If a mathematically lower-risk channel (AI) exists, yet one persists in adopting human judgment and an accident ensues, it is not the “operator’s mistake.” It can potentially constitute “design negligence” on the part of the architect (or management) who selected that channel.

“Walking a dangerous route while knowing a safer one exists.” This fact is what will be questioned in the coming era. This is the core of “Responsibility Engineering.”


3. The Drift of Cognitive Legitimacy (Ghost Drift)

When we use a calculator, few would argue, “It would be more correct if I calculated it myself.” In complex calculations, we universally admit that the calculator’s answer is more “Legitimate” than the human’s.

This theorem demonstrates that the same phenomenon — this “trust in calculators” — is occurring even in the advanced domains of “Judgment” and “Cognition.”

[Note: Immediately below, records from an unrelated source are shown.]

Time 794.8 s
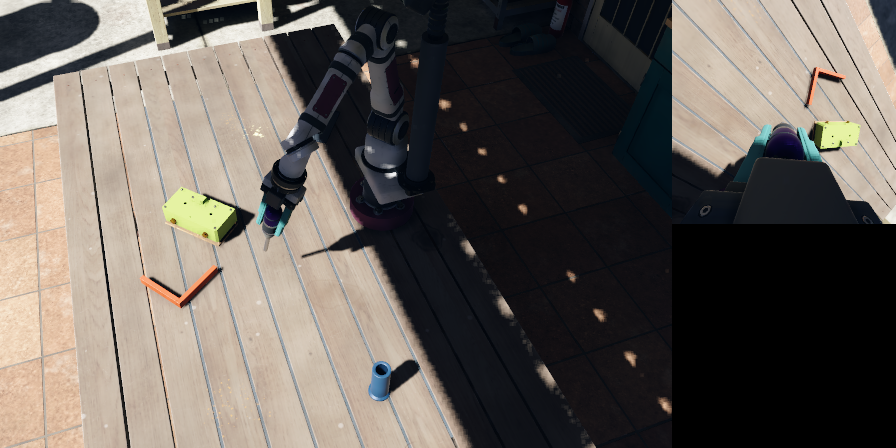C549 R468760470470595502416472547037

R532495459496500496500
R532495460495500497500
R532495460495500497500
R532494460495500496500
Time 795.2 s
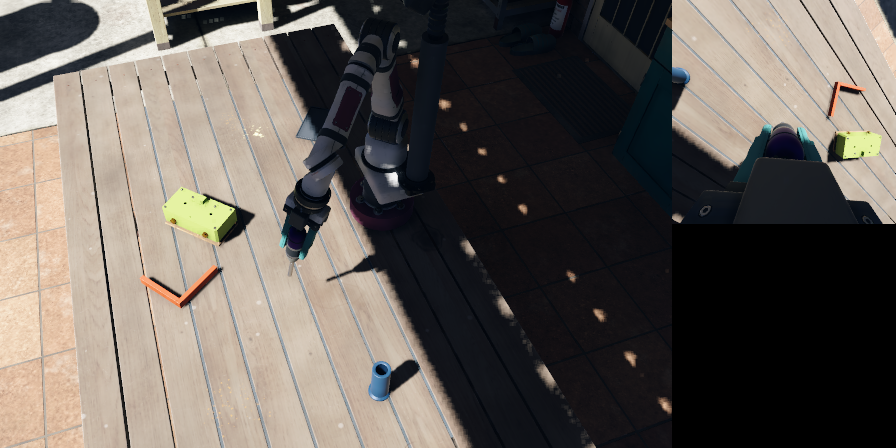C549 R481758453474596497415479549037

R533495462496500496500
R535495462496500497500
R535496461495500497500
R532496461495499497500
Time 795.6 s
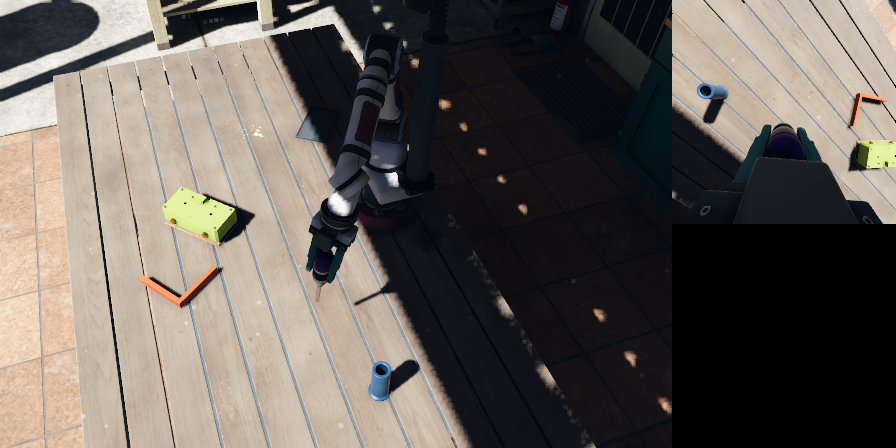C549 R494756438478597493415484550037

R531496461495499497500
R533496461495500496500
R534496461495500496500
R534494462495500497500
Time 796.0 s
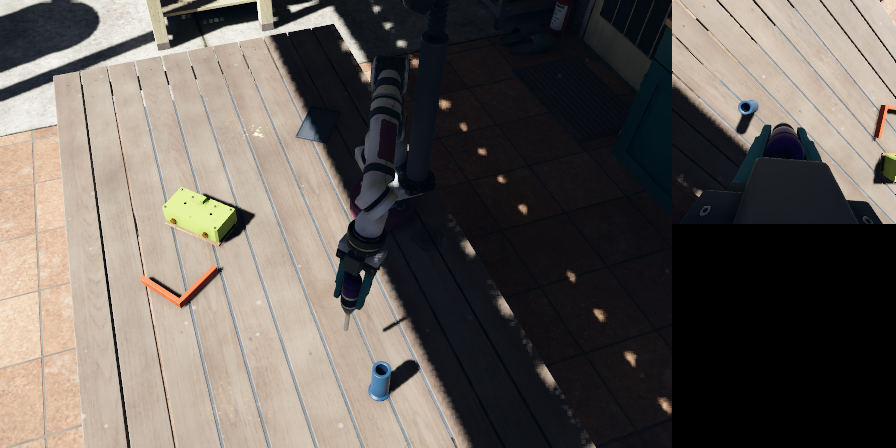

In the region of $B < J$, the moment algorithmic risk falls below the human lower bound, social trust (Legitimacy) quietly but surely migrates from the biological human to the mathematical structure.

This is Ghost Drift.

This is not a Sci-Fi fear of “AI domination.” Just as water flows from high to low, it is a natural phenomenon where trust physically flows out from the “high-risk vessel (Human)” to the “low-risk vessel (Structure).”


Conclusion: What Should We Do?

This proof is not a “recommendation for retirement” to humanity. Rather, it presses humans for a “Redefinition of Roles.”

Algorithms excel at outputting the optimal solution within a given $J$ (the total set to be confirmed). However, they cannot decide “what should be confirmed in the first place (the definition of $J$).”

Admitting defeat in the battle of $B < J$ is not shameful. It is a necessary rite of passage for humans to entrust “full enumeration” and “pattern recognition” — tasks we are weak at — to structure, and to migrate to the upper layers where we truly belong: “Setting the Questions” and “Designing Risk Tolerance.”

That equation is not despair. It is the first clue for us to break free from the spell of “mentalism” and design a mathematically sincere social system.